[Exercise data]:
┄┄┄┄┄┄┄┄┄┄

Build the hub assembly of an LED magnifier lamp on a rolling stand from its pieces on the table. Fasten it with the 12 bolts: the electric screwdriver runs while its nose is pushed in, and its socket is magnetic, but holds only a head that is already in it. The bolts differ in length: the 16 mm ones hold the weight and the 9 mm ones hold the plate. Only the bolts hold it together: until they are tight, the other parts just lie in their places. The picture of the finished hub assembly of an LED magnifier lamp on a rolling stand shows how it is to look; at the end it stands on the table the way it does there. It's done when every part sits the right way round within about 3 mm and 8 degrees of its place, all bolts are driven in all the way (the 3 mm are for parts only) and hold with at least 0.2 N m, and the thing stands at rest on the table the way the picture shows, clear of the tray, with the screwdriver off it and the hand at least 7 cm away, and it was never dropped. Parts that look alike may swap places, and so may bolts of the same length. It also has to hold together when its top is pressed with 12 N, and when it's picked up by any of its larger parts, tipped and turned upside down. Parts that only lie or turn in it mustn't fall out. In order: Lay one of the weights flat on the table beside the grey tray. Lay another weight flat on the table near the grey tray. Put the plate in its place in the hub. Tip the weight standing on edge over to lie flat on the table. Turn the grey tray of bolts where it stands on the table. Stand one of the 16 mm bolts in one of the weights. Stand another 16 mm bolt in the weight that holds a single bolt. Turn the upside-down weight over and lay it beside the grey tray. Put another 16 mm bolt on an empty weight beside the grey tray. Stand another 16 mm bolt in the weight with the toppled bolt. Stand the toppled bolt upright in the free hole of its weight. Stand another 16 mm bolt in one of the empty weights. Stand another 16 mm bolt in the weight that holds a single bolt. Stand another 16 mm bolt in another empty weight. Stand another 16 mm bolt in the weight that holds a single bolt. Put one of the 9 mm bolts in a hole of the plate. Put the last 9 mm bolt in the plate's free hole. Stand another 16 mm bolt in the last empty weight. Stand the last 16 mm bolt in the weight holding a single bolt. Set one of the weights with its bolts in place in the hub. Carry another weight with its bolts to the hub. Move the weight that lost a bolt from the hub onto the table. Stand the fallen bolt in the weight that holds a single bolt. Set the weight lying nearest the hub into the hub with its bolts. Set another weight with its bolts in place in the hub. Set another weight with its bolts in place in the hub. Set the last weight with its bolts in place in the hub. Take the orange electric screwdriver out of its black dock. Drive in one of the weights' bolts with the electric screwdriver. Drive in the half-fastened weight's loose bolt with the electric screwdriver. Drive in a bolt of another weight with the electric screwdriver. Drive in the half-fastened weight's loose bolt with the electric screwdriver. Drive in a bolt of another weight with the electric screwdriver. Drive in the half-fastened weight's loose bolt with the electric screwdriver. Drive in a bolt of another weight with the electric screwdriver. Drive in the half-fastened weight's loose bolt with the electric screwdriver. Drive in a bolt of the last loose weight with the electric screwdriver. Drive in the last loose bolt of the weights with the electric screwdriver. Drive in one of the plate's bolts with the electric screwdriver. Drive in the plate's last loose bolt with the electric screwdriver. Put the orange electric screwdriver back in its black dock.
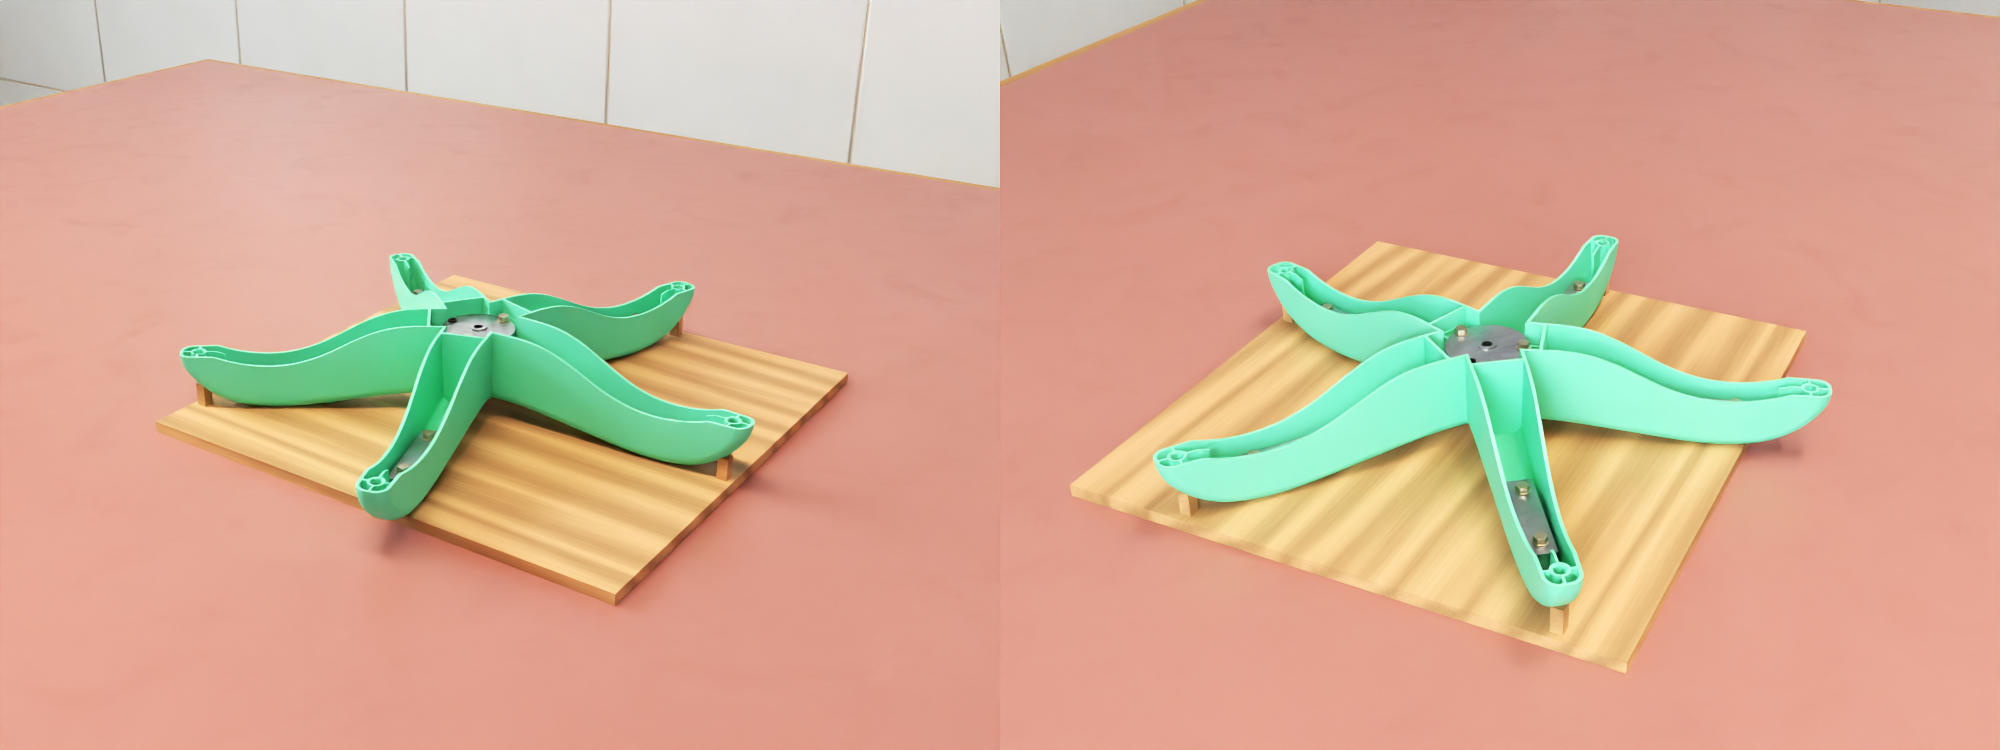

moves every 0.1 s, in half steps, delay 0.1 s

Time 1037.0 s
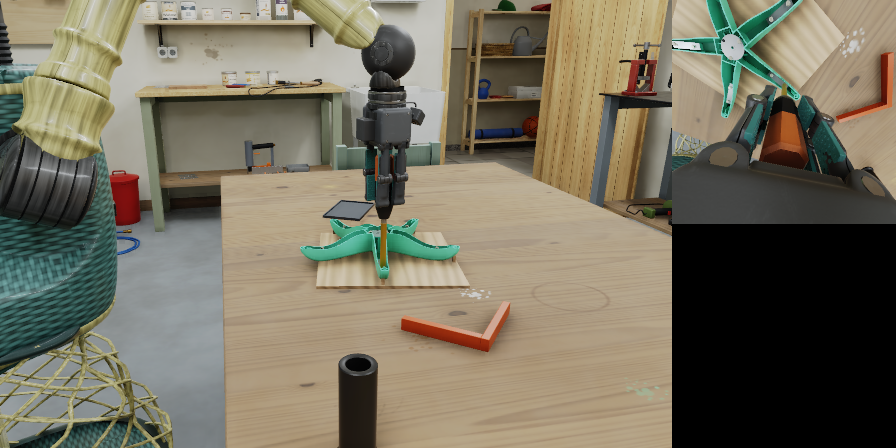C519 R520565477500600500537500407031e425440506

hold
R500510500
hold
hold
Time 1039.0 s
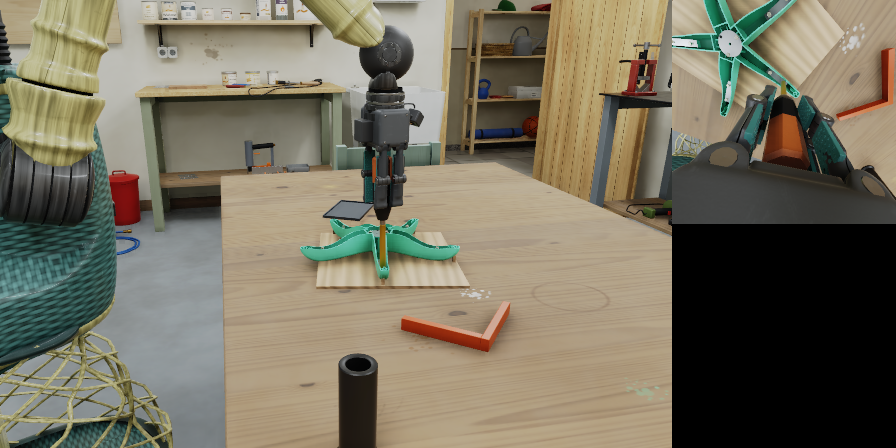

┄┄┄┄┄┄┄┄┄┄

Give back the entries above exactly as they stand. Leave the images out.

Build the hub assembly of an LED magnifier lamp on a rolling stand from its pieces on the table. Fasten it with the 12 bolts: the electric screwdriver runs while its nose is pushed in, and its socket is magnetic, but holds only a head that is already in it. The bolts differ in length: the 16 mm ones hold the weight and the 9 mm ones hold the plate. Only the bolts hold it together: until they are tight, the other parts just lie in their places. The picture of the finished hub assembly of an LED magnifier lamp on a rolling stand shows how it is to look; at the end it stands on the table the way it does there. It's done when every part sits the right way round within about 3 mm and 8 degrees of its place, all bolts are driven in all the way (the 3 mm are for parts only) and hold with at least 0.2 N m, and the thing stands at rest on the table the way the picture shows, clear of the tray, with the screwdriver off it and the hand at least 7 cm away, and it was never dropped. Parts that look alike may swap places, and so may bolts of the same length. It also has to hold together when its top is pressed with 12 N, and when it's picked up by any of its larger parts, tipped and turned upside down. Parts that only lie or turn in it mustn't fall out. In order: Lay one of the weights flat on the table beside the grey tray. Lay another weight flat on the table near the grey tray. Put the plate in its place in the hub. Tip the weight standing on edge over to lie flat on the table. Turn the grey tray of bolts where it stands on the table. Stand one of the 16 mm bolts in one of the weights. Stand another 16 mm bolt in the weight that holds a single bolt. Turn the upside-down weight over and lay it beside the grey tray. Put another 16 mm bolt on an empty weight beside the grey tray. Stand another 16 mm bolt in the weight with the toppled bolt. Stand the toppled bolt upright in the free hole of its weight. Stand another 16 mm bolt in one of the empty weights. Stand another 16 mm bolt in the weight that holds a single bolt. Stand another 16 mm bolt in another empty weight. Stand another 16 mm bolt in the weight that holds a single bolt. Put one of the 9 mm bolts in a hole of the plate. Put the last 9 mm bolt in the plate's free hole. Stand another 16 mm bolt in the last empty weight. Stand the last 16 mm bolt in the weight holding a single bolt. Set one of the weights with its bolts in place in the hub. Carry another weight with its bolts to the hub. Move the weight that lost a bolt from the hub onto the table. Stand the fallen bolt in the weight that holds a single bolt. Set the weight lying nearest the hub into the hub with its bolts. Set another weight with its bolts in place in the hub. Set another weight with its bolts in place in the hub. Set the last weight with its bolts in place in the hub. Take the orange electric screwdriver out of its black dock. Drive in one of the weights' bolts with the electric screwdriver. Drive in the half-fastened weight's loose bolt with the electric screwdriver. Drive in a bolt of another weight with the electric screwdriver. Drive in the half-fastened weight's loose bolt with the electric screwdriver. Drive in a bolt of another weight with the electric screwdriver. Drive in the half-fastened weight's loose bolt with the electric screwdriver. Drive in a bolt of another weight with the electric screwdriver. Drive in the half-fastened weight's loose bolt with the electric screwdriver. Drive in a bolt of the last loose weight with the electric screwdriver. Drive in the last loose bolt of the weights with the electric screwdriver. Drive in one of the plate's bolts with the electric screwdriver. Drive in the plate's last loose bolt with the electric screwdriver. Put the orange electric screwdriver back in its black dock.

moves every 0.1 s, in half steps, delay 0.1 s

Time 1037.0 s
C519 R520565477500600500537500407031e425440506

hold
R500510500
hold
hold
Time 1039.0 s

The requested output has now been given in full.